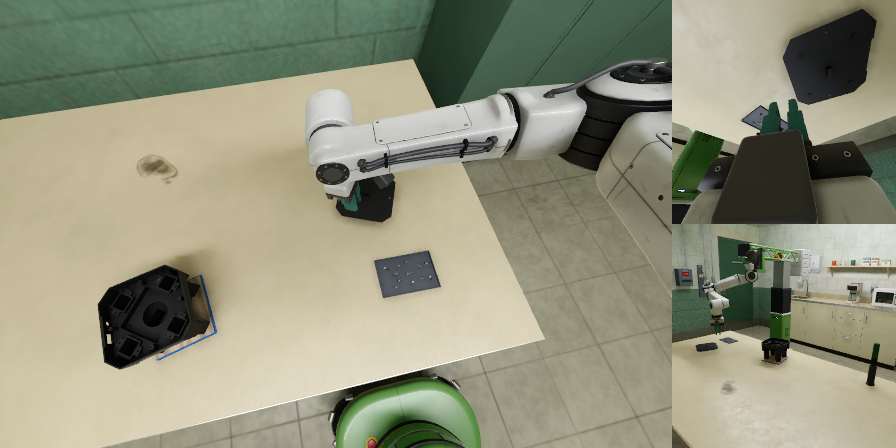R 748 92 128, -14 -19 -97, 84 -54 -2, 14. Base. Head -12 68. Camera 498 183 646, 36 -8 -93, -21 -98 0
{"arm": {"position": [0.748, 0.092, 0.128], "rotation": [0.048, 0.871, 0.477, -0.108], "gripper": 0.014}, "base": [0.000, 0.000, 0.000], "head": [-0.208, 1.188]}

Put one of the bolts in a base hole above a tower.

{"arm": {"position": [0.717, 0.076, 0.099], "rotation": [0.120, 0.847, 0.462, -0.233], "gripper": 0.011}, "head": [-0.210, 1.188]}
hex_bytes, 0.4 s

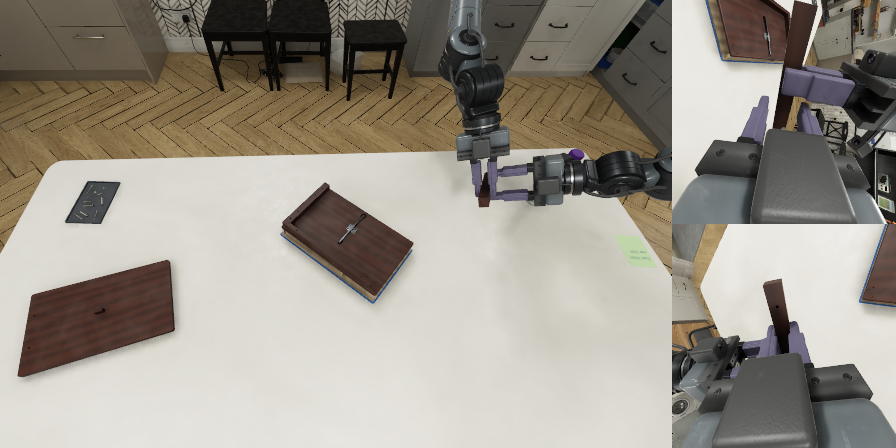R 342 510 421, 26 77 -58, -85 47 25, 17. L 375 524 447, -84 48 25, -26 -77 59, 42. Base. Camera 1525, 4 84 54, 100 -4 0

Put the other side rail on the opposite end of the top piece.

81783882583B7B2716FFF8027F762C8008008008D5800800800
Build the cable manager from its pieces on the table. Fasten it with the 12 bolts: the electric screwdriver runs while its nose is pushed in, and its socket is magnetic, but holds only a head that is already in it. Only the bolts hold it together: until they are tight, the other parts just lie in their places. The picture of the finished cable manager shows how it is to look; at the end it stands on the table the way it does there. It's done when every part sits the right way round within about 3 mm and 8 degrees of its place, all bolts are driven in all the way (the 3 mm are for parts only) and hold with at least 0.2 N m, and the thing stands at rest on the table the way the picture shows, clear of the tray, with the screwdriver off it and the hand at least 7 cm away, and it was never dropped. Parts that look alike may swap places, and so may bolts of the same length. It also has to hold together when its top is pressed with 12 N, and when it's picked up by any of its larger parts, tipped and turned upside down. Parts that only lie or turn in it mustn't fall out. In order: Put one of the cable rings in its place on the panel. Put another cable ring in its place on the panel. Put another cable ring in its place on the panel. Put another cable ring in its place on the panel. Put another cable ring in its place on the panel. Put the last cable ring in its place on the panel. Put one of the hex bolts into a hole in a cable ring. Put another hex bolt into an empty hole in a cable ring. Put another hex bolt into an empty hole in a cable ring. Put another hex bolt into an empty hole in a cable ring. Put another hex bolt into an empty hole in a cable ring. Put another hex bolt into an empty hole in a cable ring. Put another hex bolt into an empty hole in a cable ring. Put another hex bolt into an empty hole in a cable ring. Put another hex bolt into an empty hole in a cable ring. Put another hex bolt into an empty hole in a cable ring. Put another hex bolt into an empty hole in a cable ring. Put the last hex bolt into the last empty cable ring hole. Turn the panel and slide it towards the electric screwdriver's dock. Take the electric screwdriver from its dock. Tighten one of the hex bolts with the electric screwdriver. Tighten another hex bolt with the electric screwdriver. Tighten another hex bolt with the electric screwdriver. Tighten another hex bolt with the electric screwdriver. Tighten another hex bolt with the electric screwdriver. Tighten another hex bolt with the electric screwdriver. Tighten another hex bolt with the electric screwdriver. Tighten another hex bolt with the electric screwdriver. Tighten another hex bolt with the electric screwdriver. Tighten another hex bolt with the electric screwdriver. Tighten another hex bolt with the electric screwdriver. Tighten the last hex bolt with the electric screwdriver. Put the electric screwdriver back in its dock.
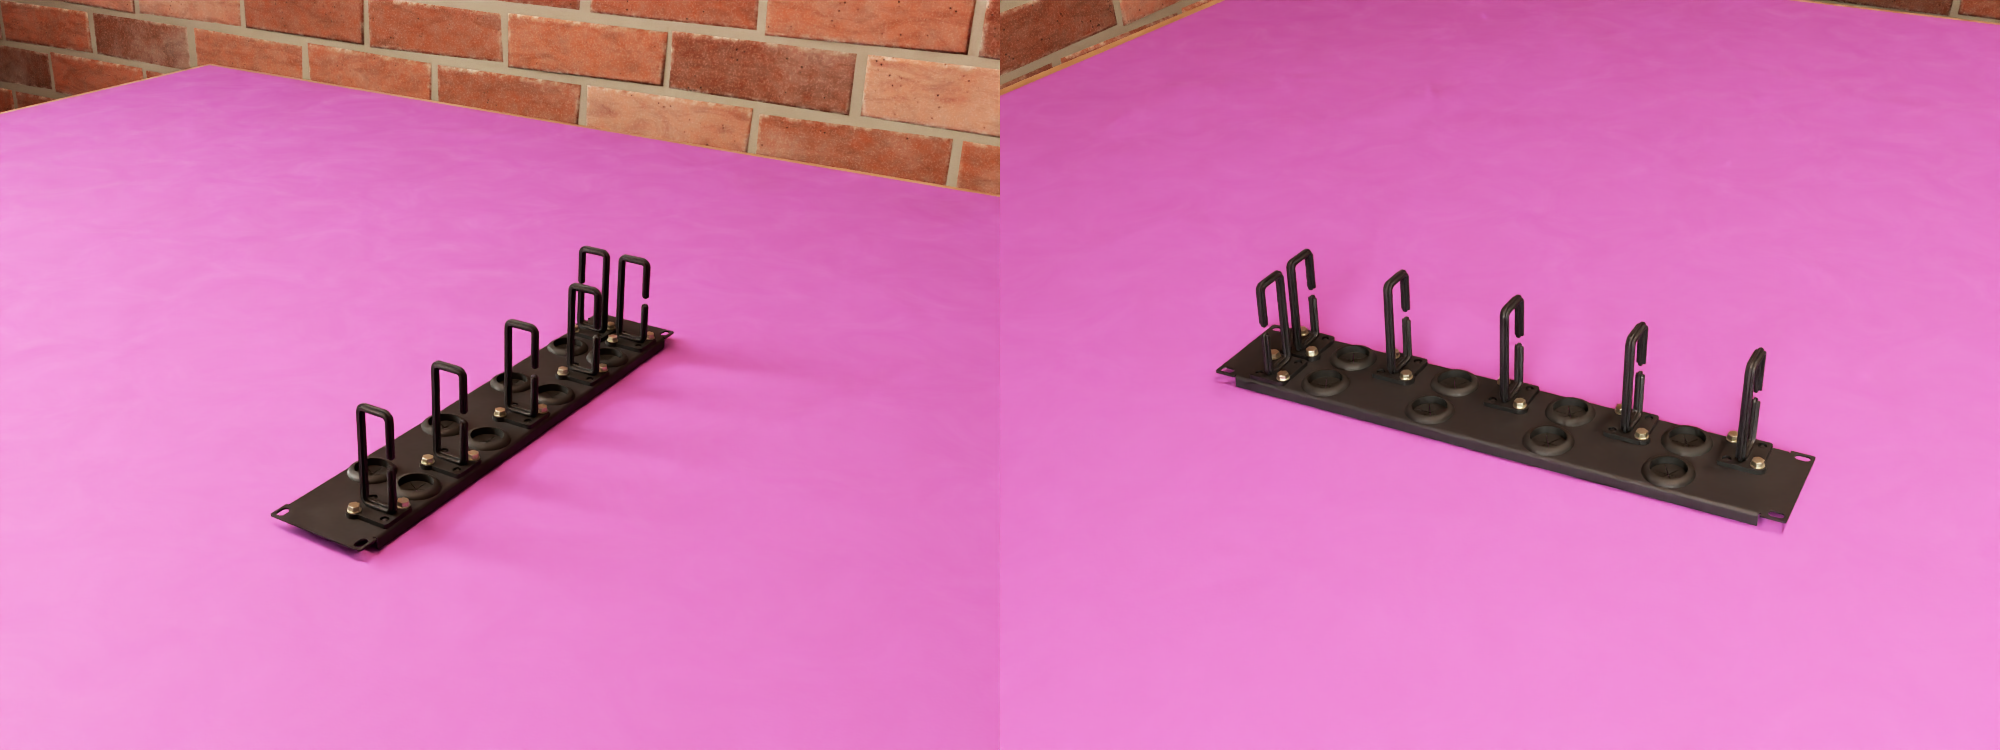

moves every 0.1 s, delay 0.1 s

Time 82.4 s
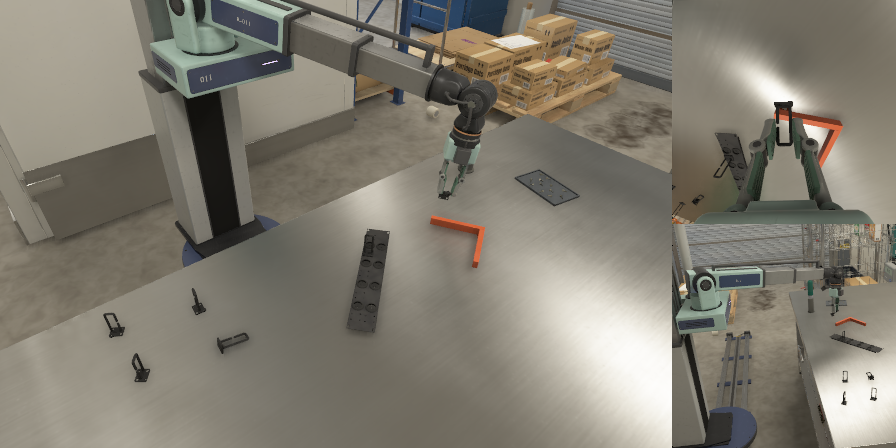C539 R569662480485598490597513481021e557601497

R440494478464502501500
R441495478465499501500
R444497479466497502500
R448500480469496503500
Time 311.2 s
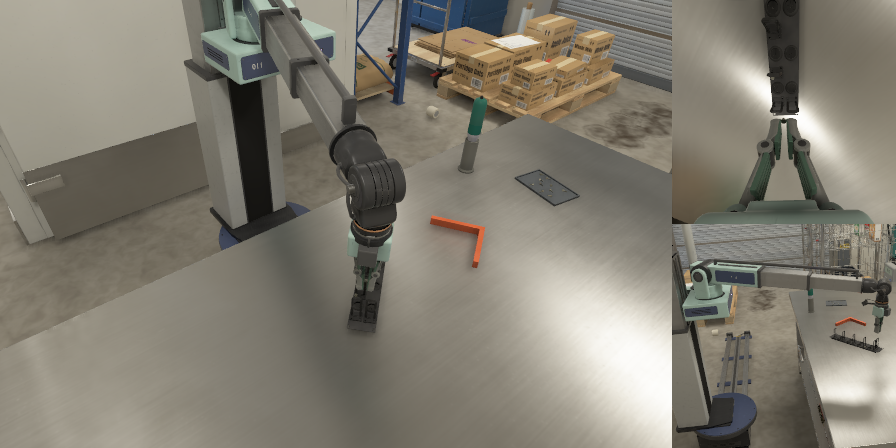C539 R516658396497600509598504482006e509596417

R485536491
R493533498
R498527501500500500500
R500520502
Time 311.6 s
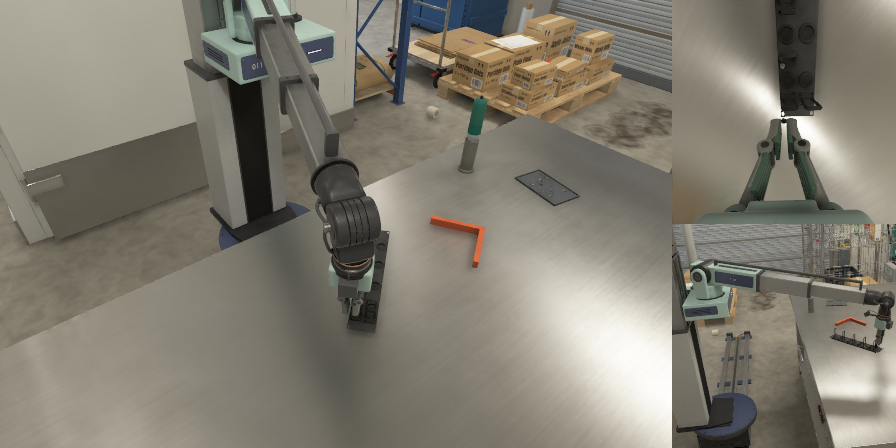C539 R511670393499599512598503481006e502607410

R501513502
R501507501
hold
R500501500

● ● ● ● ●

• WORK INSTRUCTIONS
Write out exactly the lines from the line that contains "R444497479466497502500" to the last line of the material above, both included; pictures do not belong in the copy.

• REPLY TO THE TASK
R444497479466497502500
R448500480469496503500
Time 311.2 s
C539 R516658396497600509598504482006e509596417

R485536491
R493533498
R498527501500500500500
R500520502
Time 311.6 s
C539 R511670393499599512598503481006e502607410

R501513502
R501507501
hold
R500501500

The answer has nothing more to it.